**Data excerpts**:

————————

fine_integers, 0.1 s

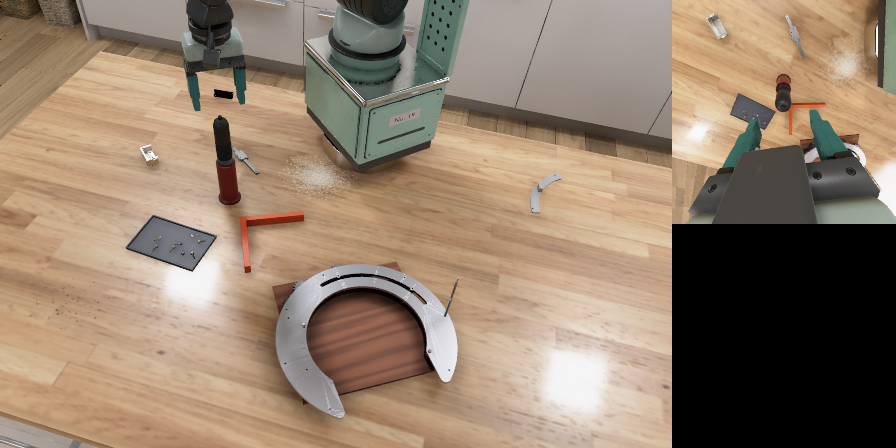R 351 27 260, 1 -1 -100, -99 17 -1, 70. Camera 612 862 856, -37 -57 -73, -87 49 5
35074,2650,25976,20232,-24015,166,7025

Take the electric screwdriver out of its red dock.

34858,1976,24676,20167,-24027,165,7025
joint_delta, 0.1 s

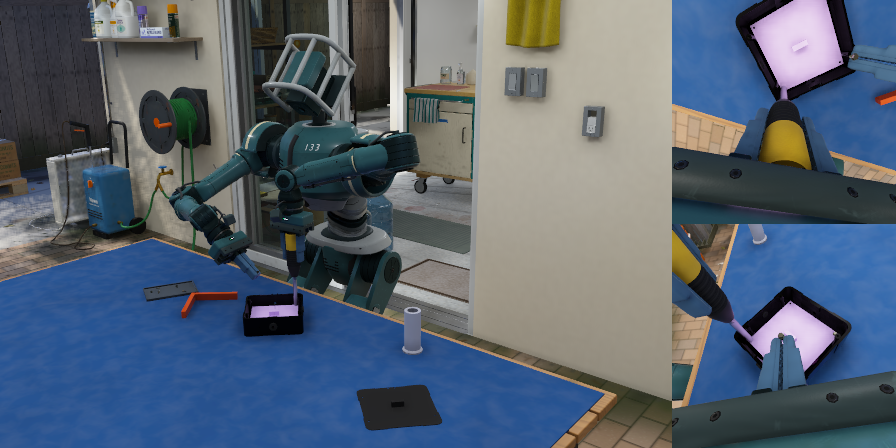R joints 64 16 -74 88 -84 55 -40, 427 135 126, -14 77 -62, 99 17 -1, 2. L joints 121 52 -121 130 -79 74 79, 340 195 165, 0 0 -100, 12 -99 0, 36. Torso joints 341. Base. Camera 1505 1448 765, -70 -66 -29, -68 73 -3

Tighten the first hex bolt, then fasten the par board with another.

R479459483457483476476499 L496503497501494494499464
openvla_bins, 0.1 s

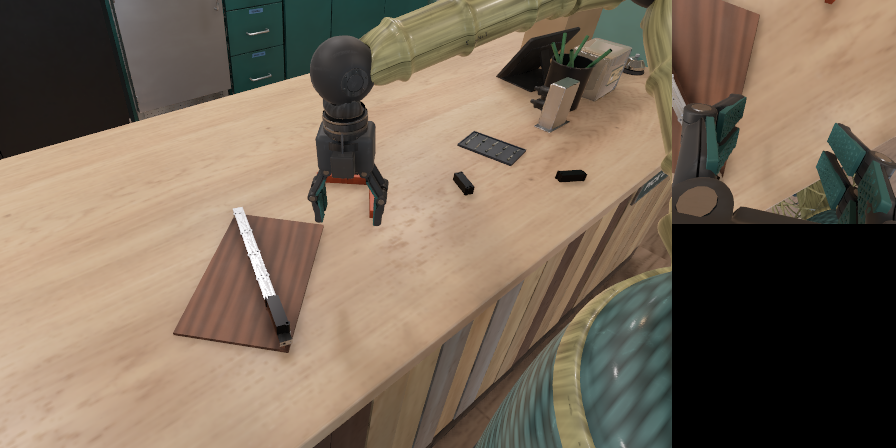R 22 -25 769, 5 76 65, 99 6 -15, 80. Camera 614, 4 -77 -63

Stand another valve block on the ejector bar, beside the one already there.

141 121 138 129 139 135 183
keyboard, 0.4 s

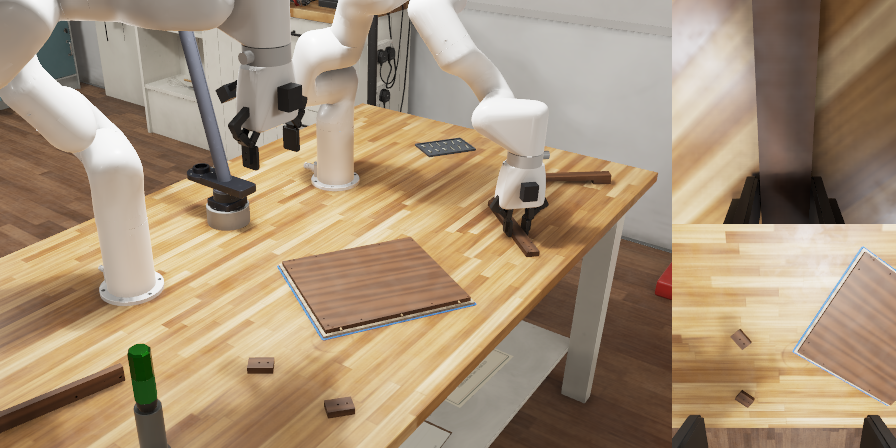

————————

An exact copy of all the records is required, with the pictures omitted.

fine_integers, 0.1 s

R 351 27 260, 1 -1 -100, -99 17 -1, 70. Camera 612 862 856, -37 -57 -73, -87 49 5
35074,2650,25976,20232,-24015,166,7025

Take the electric screwdriver out of its red dock.

34858,1976,24676,20167,-24027,165,7025
joint_delta, 0.1 s

R joints 64 16 -74 88 -84 55 -40, 427 135 126, -14 77 -62, 99 17 -1, 2. L joints 121 52 -121 130 -79 74 79, 340 195 165, 0 0 -100, 12 -99 0, 36. Torso joints 341. Base. Camera 1505 1448 765, -70 -66 -29, -68 73 -3

Tighten the first hex bolt, then fasten the par board with another.

R479459483457483476476499 L496503497501494494499464
openvla_bins, 0.1 s

R 22 -25 769, 5 76 65, 99 6 -15, 80. Camera 614, 4 -77 -63

Stand another valve block on the ejector bar, beside the one already there.

141 121 138 129 139 135 183
keyboard, 0.4 s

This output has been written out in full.